Note: The following is an edited translation of a commentary from the Chinese-language "Commentaries on International Affairs."
Saturday marked the start of the 100-day countdown to the inaugural China International Import Expo scheduled for November 5-10 in Shanghai. So far more than 2,800 enterprises from over 130 countries have registered for the Expo, which is expected to attract over 150,000 purchasers from around the world. Moreover, over 30 overseas companies have already signed up for the second Expo next year.
A supermarket in Shijiazhuang, Hebei Province. [File photo: Xinhua]
The majority of the enterprises are in the clothing, consumer goods, food, and agricultural sectors, while the enterprises that applied for the largest amount of exhibition space are concentrated in the intelligent and high-end equipment as well as auto industries. Overseas exhibitors have obviously realized that China is becoming a new driver of growth in the global consumer marketplace as the Chinese people pursue a high-quality of life and the nation aims for high-quality economic development.
At a time when the world economy is being undermined by trade protectionism, manufacturers may find that the Chinese market, with its population of around 1.4 billion people, provides their best opportunity to invest and expand their exports, especially since China is home to 400 million middle income earners – the largest group of its kind in the world. And China's government is taking decisive action to support free trade and facilitate investment through further opening of its economy.
In recent years, Chinese consumers have enjoyed a growing choice of quality foods from overseas, such as Australian beef, Chilean cherries, and German milk. China accounts for 10 percent of global agricultural imports, making it the world's largest customer, which explains why China runs an agricultural trade deficit of 40 to 50 billion U.S. dollars a year.
China is also the world's largest market for automobiles, and has been for the last nine years in a row. Last year, the country produced over 29 million vehicles and sold over 28.9 million. The Financial Times reports that for most multinational auto enterprises, at least one-fourth, and sometimes more than half of their profits come from the Chinese market. And starting July 1, China lowered import tariffs on vehicles and auto parts, in a move aiming to meet domestic demand and at the same time providing a greater opportunity for foreign enterprises to expand into China.
On top of its sheer purchasing power, China's sound economic fundamentals, relatively complete industrial chain, improving business environment, and strategies for innovation continue to make China an attractive destination for international investment.
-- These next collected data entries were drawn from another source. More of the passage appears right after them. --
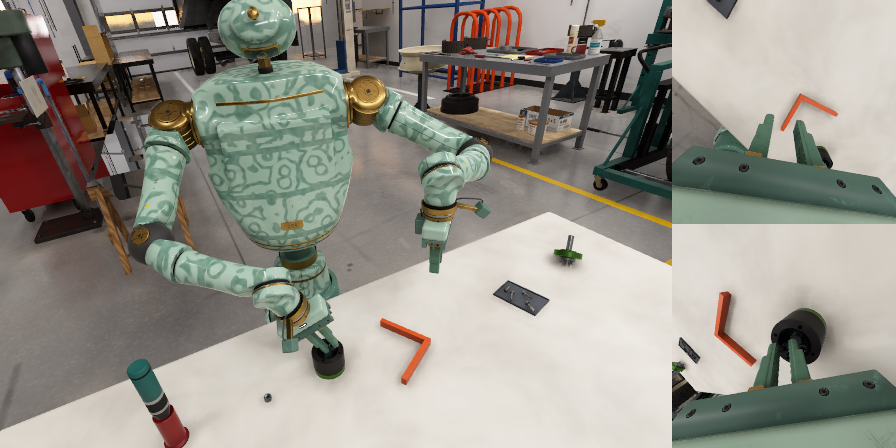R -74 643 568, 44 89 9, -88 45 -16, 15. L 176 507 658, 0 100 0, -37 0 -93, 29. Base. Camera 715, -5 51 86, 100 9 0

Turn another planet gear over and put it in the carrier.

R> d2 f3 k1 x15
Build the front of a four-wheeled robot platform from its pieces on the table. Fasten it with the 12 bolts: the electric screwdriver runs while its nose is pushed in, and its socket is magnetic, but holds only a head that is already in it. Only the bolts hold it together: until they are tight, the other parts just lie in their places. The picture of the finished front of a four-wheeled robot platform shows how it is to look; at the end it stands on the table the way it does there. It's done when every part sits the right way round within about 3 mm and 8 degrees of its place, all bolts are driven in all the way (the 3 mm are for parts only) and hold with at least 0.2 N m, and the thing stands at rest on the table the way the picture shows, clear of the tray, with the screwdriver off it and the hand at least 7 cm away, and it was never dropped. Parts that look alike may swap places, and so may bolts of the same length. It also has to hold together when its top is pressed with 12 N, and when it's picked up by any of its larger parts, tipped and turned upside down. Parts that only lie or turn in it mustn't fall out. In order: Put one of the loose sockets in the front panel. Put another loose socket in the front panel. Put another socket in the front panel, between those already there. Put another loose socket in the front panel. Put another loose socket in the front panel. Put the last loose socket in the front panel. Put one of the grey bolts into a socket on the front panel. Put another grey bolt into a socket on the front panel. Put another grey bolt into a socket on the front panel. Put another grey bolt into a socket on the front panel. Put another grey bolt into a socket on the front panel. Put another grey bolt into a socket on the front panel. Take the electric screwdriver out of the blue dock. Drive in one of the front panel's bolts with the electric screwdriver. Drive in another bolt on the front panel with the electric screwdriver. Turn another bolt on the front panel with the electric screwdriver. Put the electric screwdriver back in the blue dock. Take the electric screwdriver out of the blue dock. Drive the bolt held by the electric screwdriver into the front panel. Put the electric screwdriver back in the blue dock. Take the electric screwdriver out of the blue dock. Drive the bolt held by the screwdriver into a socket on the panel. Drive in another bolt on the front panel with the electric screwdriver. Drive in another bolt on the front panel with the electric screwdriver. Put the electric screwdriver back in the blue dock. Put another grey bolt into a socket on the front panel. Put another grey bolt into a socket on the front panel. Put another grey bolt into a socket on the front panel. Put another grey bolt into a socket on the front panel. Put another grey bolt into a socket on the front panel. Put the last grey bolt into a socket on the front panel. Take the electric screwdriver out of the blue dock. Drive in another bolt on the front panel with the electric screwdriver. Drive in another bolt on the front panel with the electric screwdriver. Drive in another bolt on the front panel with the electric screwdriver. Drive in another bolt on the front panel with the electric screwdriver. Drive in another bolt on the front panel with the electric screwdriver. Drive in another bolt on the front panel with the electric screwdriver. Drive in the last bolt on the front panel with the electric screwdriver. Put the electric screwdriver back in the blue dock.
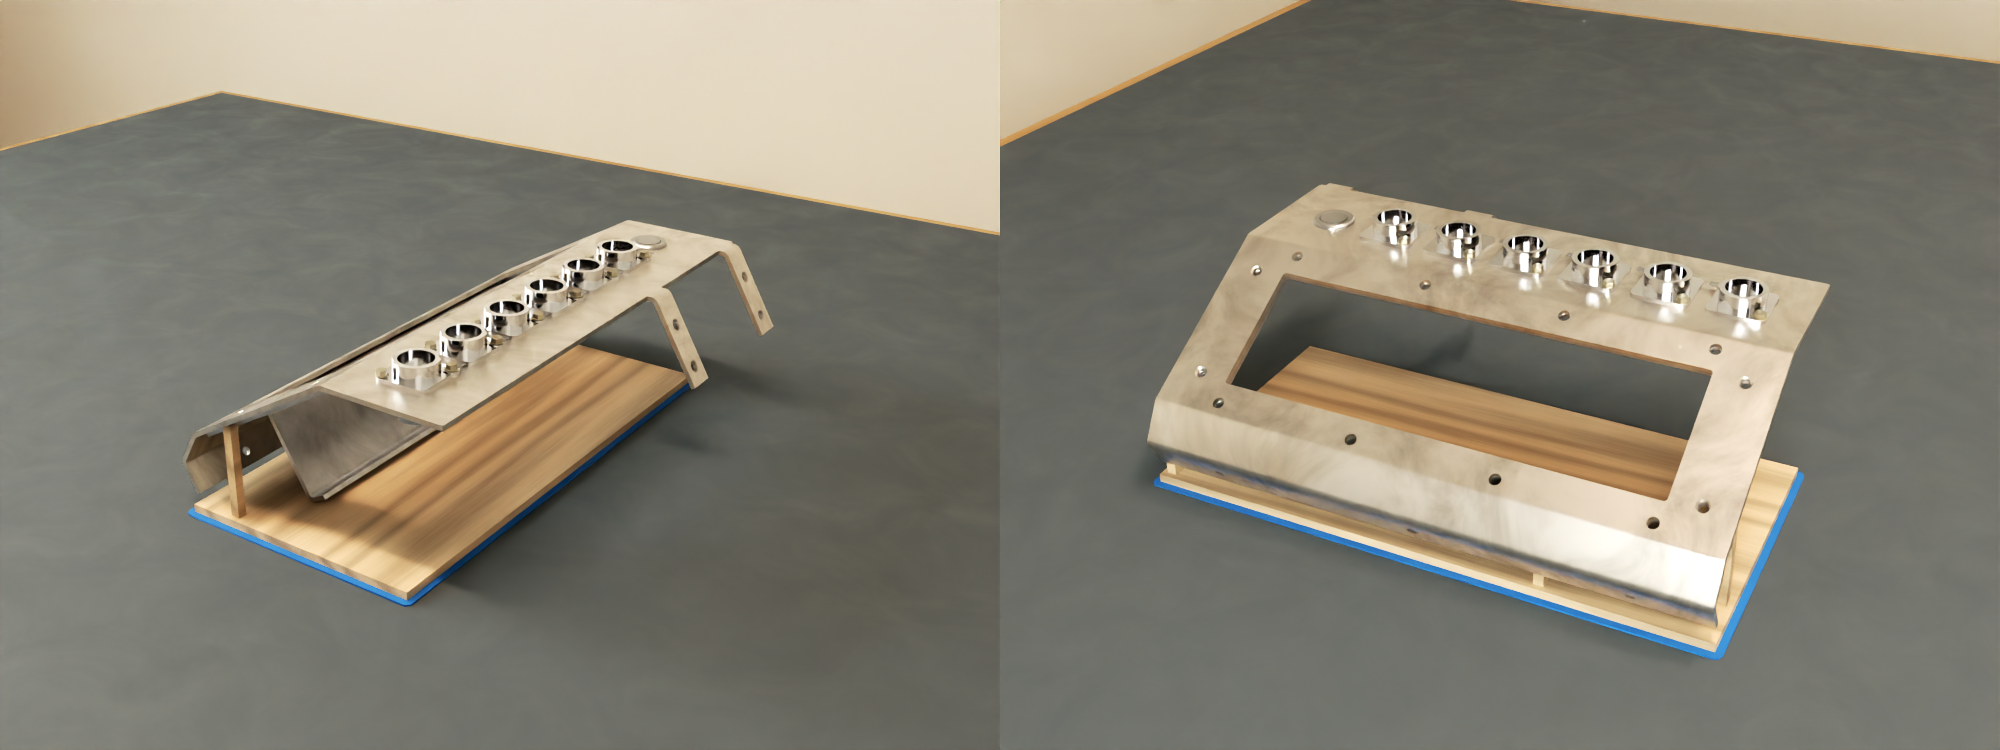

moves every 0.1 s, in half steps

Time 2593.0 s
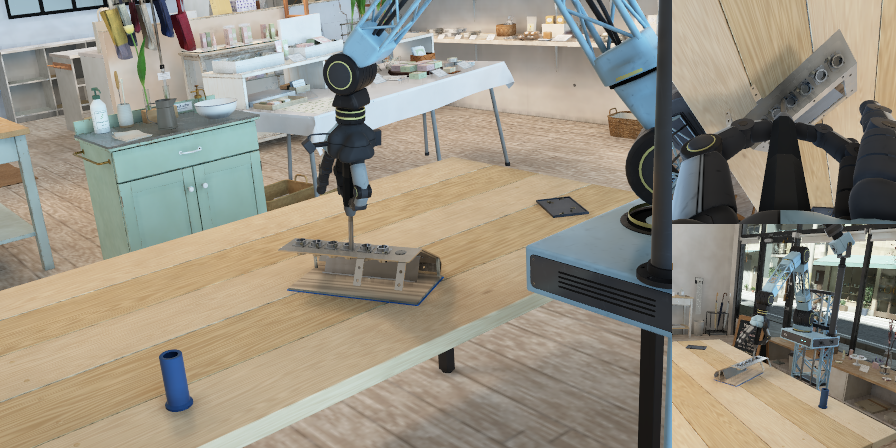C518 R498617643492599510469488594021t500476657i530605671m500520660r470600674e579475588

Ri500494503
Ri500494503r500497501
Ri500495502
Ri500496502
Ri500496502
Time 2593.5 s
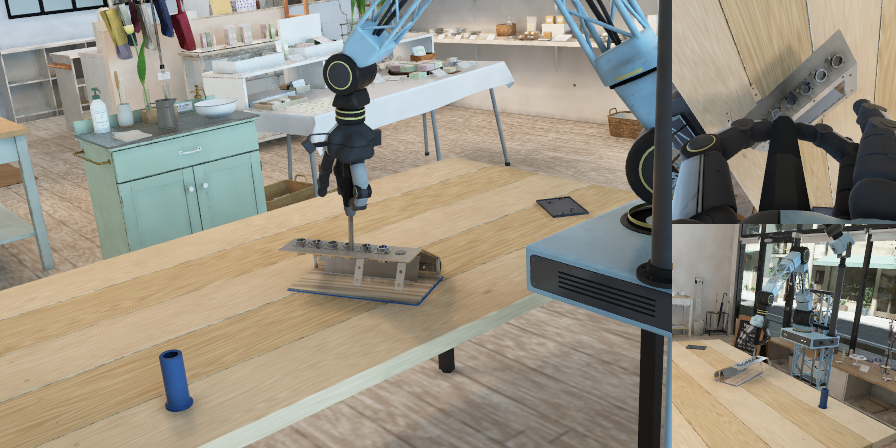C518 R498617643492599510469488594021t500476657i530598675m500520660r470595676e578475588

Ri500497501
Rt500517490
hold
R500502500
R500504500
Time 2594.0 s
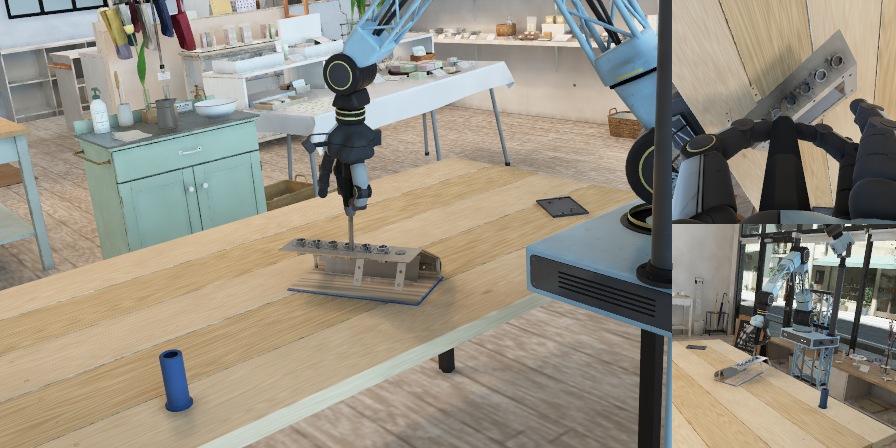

In the first half of this year, China's economy grew 6.8 percent over the same period last year, and quarterly growth has remained between 6.7 to 6.9 percent for 12 straight quarters.
As the only country active in all sectors categorized in the UN's International Standard Industrial Classification of All Economic Activities, China offers investment opportunities across a wide range of industries. And it has been granting market access to more and more foreign companies. In late June, the government released a new edition of the "measures for admittance of foreign investments" better known as the investments negative list. The revised list removed many restrictions in sectors such as finance, infrastructure, transportation, culture, automobiles, ships, airplanes, agriculture, energy, and resources industries. Nearly a quarter of the restrictions in these sectors were removed or loosened. This helps to explain why the American Chamber of Commerce in China reports that 74 percent of its members have plans to expand in China – the highest rate in recent years.
China also ranks second in the world in terms of the number of innovative enterprises, and for the first time has reached the top 20 on the World Intellectual Property Organization's global innovation index. With China's continuing efforts in areas such as clean energy, electric vehicles, and artificial intelligence, foreign companies will find their best opportunities in China.
Forty years after China initiated the policy of reform and opening up and on top of a new set of measures on further opening President Xi Jinping announced at the Bo'ao Forum for Asia in April, he further pledged at the recent BRICS Business Forum that China will continue to work on building a more attractive environment for investment, by strengthening the protection of intellectual property rights and pushing to expand imports. President Xi also said that China will continue to pursue the Belt and Road Initiative to create new opportunities of social and economic development, and in doing so help participating countries to implement the United Nations 2030 Agenda for Sustainable Development.
According to the plan that President Xi announced at Davos last year, China will, from 2017 through 2021, import 8 trillion U.S. dollars worth of products and receive 600 billion dollars of investment, while at the same time investing 750 billion overseas. The world will also see more than 700 million Chinese people travel abroad, giving a boost to local economies around the world. And while the inaugural China International Import Expo in Shanghai in November will provide direct access to China's consumer market, it will also help to make China an indispensable destination for foreign investment.